Elon Musk Mempertimbangkan Vaksin Covid, Sekali Lagi, Mendapat Reaksi Campuran

NDTV News


Pengguna Twitter dua pikiran tentang tweet terbaru Elon Musk

New Delhi:

Tweet Miliarder Elon Musk membuat aplikasi populer, stok melonjak, dan menjadi bahan diskusi Twitter yang tak terhitung jumlahnya. CEO Tesla dan SpaceX berinteraksi dengan pengikut media sosialnya mulai dari alien hingga cryptocurrency. Kali ini, Musk mempertimbangkan vaksin COVID-19, sekali lagi, mendapatkan reaksi beragam dari 50,3 juta pengikut Twitter-nya.

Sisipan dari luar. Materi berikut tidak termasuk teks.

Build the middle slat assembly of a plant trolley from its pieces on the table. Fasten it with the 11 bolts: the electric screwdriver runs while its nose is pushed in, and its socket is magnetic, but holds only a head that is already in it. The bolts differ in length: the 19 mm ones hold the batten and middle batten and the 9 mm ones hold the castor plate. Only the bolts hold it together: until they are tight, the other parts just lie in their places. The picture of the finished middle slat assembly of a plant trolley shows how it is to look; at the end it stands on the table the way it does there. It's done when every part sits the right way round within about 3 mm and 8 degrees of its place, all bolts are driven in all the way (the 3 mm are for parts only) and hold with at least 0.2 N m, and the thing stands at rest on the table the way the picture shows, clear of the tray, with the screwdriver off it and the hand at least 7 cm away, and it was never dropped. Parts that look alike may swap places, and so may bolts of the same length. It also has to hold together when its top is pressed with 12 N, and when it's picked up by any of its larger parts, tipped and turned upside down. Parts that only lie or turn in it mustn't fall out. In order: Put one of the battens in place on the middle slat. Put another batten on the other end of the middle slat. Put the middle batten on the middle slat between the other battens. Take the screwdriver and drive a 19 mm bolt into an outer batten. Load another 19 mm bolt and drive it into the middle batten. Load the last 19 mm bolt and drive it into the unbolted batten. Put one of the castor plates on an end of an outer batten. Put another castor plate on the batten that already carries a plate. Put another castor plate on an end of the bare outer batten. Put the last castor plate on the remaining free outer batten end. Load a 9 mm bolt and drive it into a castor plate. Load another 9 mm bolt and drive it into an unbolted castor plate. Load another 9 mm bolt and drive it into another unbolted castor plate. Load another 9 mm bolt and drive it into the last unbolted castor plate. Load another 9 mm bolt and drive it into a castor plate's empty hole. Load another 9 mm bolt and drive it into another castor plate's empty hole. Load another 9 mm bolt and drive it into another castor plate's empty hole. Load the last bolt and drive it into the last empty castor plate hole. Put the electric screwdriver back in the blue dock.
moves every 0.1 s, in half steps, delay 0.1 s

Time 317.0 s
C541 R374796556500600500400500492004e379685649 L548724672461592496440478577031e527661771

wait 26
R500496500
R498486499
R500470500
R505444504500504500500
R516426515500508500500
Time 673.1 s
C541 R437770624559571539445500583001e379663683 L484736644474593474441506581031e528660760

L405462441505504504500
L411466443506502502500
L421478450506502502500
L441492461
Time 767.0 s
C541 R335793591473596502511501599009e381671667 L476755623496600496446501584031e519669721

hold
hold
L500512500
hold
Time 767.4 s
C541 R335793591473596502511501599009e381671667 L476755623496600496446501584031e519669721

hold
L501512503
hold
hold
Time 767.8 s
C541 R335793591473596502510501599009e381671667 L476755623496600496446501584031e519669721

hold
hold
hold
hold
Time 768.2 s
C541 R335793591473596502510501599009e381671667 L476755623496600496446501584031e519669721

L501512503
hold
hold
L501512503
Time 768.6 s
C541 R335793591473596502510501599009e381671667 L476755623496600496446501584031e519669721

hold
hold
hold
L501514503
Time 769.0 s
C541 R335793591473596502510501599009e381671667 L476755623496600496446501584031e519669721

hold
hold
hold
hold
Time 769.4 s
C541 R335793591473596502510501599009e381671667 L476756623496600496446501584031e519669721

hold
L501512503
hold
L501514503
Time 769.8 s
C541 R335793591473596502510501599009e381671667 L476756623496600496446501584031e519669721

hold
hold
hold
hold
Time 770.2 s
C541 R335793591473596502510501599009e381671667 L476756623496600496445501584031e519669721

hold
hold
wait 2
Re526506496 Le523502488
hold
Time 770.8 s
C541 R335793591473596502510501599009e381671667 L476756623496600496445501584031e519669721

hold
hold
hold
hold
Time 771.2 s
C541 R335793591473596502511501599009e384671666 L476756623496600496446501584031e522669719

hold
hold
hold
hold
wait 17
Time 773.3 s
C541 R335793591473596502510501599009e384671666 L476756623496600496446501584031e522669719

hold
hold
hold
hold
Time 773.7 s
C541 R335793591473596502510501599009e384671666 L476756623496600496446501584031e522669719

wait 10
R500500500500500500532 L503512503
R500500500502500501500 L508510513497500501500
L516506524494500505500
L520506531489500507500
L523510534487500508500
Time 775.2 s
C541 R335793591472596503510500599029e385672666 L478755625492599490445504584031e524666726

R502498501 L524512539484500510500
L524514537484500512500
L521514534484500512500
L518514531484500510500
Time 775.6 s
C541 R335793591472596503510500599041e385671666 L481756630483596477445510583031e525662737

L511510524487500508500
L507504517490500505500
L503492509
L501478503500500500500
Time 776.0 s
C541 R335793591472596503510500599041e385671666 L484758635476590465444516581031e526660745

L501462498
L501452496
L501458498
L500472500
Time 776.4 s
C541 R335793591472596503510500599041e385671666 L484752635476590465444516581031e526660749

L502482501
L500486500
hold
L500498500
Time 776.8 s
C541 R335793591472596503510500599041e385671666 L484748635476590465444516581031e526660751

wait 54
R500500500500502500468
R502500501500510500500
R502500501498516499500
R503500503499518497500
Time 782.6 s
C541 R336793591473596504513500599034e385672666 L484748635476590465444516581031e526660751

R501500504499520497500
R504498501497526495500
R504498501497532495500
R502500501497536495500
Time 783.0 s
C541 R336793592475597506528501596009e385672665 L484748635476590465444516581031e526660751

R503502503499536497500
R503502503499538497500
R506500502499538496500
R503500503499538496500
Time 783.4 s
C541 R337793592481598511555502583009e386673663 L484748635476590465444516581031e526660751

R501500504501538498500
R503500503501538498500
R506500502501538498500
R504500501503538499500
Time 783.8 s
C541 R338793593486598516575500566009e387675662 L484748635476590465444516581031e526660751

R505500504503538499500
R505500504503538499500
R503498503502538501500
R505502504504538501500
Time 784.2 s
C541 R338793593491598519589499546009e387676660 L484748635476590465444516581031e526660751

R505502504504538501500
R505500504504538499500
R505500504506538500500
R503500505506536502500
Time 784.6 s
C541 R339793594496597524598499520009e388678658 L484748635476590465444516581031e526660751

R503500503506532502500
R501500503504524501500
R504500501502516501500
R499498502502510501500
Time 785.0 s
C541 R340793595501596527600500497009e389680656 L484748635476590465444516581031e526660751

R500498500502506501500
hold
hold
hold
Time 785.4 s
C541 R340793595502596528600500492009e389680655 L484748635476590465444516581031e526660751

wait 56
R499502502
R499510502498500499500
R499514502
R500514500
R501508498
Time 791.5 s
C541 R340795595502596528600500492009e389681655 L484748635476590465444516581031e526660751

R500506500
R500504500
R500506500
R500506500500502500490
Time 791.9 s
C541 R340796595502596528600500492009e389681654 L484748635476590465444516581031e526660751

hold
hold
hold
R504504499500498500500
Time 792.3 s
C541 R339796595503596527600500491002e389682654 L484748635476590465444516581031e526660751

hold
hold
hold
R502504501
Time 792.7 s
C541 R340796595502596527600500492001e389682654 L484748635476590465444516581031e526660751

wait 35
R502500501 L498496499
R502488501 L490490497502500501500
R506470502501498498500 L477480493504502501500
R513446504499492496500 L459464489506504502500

Menjelaskan pendiriannya tentang vaksin, dia menulis, “Agar jelas, saya mendukung vaksin secara umum dan vaksin Covid secara khusus. Ilmu pengetahuannya tegas. Dalam kasus yang sangat jarang, ada reaksi alergi, tetapi ini mudah diatasi dengan EpiPen. “

Berinteraksi dengan pengikut, ia menambahkan lebih lanjut, “Beberapa IMO memperdebatkan apakah suntikan mRNA sintetis kedua benar-benar diperlukan, tetapi yang pertama tidak perlu dipikirkan lagi.”

Tweet itu muncul hanya beberapa minggu setelah Musk meragukan perlunya dosis kedua vaksin virus corona. Dia telah mengutip ketakutan akan reaksi negatif. Dia menulis, “Sangat bijaksana bagi orang tua atau yang mengalami gangguan kekebalan untuk mengambil vaksin. Beberapa perdebatan tentang suntikan kedua. Cukup banyak reaksi negatif terhadapnya.”

Miliarder teknologi itu menanggapi tweet oleh penulis Ashlee Vance, yang menulis, “Kecenderungan saya adalah berpikir bahwa tingkat efek pencucian otak Facebook terlalu dibesar-besarkan. Sekarang, bagaimanapun, ayah saya yang berusia 87 tahun dan 73- ibu berusia satu tahun menolak vaksin 100 persen berdasarkan hal-hal yang mereka lihat di Facebook, dan, um, saya memiliki beberapa kekhawatiran. “

Pengguna Twitter memiliki dua pemikiran tentang tweet terbaru Mr Musk karena dia telah sering mengubah pendapatnya tentang pandemi.

Berbagi gambar bos Tesla yang mengabaikan “kepanikan” seputar virus corona, seorang pengguna menulis, “Orang ini? Dia seharusnya tidak menjawab pertanyaan sama sekali … Ini bukan bidangnya dan dia mungkin telah melakukan banyak kerugian dengan meremehkan selama hampir satu tahun. “

Bagian komentar juga melihat pengguna bertukar berbagai pendapat mereka tentang vaksin sebagai solusi untuk pandemi.

Amerika Serikat, negara yang paling terdampak akibat virus korona mematikan, telah memvaksinasi populasinya dengan cepat.